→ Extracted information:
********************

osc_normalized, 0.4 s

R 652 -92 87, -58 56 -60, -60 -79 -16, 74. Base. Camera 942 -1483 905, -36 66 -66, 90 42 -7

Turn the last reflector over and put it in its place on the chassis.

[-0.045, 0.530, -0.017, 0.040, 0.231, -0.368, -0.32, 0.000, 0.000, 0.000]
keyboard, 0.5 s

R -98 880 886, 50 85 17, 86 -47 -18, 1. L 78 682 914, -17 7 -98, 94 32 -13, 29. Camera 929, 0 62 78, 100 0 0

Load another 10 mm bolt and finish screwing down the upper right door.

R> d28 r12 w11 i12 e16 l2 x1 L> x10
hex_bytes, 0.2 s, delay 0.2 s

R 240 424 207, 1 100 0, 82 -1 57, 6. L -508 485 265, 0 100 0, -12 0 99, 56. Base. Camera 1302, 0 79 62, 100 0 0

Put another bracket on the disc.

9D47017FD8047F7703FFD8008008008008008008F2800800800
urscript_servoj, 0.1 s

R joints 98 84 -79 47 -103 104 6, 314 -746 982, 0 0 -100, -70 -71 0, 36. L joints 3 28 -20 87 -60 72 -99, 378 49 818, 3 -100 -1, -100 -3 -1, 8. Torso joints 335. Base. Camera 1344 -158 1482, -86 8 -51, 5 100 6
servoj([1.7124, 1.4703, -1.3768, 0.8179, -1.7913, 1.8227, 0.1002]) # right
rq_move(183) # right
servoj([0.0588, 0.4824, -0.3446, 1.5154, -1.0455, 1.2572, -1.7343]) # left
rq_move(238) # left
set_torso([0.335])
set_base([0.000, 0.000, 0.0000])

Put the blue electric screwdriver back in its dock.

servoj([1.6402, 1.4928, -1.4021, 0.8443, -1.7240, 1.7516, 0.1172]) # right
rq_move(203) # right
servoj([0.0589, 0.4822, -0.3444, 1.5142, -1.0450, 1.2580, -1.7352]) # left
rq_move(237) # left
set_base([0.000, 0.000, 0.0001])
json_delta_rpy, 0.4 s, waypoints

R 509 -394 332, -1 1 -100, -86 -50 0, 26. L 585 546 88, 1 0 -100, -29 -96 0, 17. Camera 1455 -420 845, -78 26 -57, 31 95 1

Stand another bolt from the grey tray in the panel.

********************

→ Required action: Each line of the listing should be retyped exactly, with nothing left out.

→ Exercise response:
osc_normalized, 0.4 s

R 652 -92 87, -58 56 -60, -60 -79 -16, 74. Base. Camera 942 -1483 905, -36 66 -66, 90 42 -7

Turn the last reflector over and put it in its place on the chassis.

[-0.045, 0.530, -0.017, 0.040, 0.231, -0.368, -0.32, 0.000, 0.000, 0.000]
keyboard, 0.5 s

R -98 880 886, 50 85 17, 86 -47 -18, 1. L 78 682 914, -17 7 -98, 94 32 -13, 29. Camera 929, 0 62 78, 100 0 0

Load another 10 mm bolt and finish screwing down the upper right door.

R> d28 r12 w11 i12 e16 l2 x1 L> x10
hex_bytes, 0.2 s, delay 0.2 s

R 240 424 207, 1 100 0, 82 -1 57, 6. L -508 485 265, 0 100 0, -12 0 99, 56. Base. Camera 1302, 0 79 62, 100 0 0

Put another bracket on the disc.

9D47017FD8047F7703FFD8008008008008008008F2800800800
urscript_servoj, 0.1 s

R joints 98 84 -79 47 -103 104 6, 314 -746 982, 0 0 -100, -70 -71 0, 36. L joints 3 28 -20 87 -60 72 -99, 378 49 818, 3 -100 -1, -100 -3 -1, 8. Torso joints 335. Base. Camera 1344 -158 1482, -86 8 -51, 5 100 6
servoj([1.7124, 1.4703, -1.3768, 0.8179, -1.7913, 1.8227, 0.1002]) # right
rq_move(183) # right
servoj([0.0588, 0.4824, -0.3446, 1.5154, -1.0455, 1.2572, -1.7343]) # left
rq_move(238) # left
set_torso([0.335])
set_base([0.000, 0.000, 0.0000])

Put the blue electric screwdriver back in its dock.

servoj([1.6402, 1.4928, -1.4021, 0.8443, -1.7240, 1.7516, 0.1172]) # right
rq_move(203) # right
servoj([0.0589, 0.4822, -0.3444, 1.5142, -1.0450, 1.2580, -1.7352]) # left
rq_move(237) # left
set_base([0.000, 0.000, 0.0001])
json_delta_rpy, 0.4 s, waypoints

R 509 -394 332, -1 1 -100, -86 -50 0, 26. L 585 546 88, 1 0 -100, -29 -96 0, 17. Camera 1455 -420 845, -78 26 -57, 31 95 1

Stand another bolt from the grey tray in the panel.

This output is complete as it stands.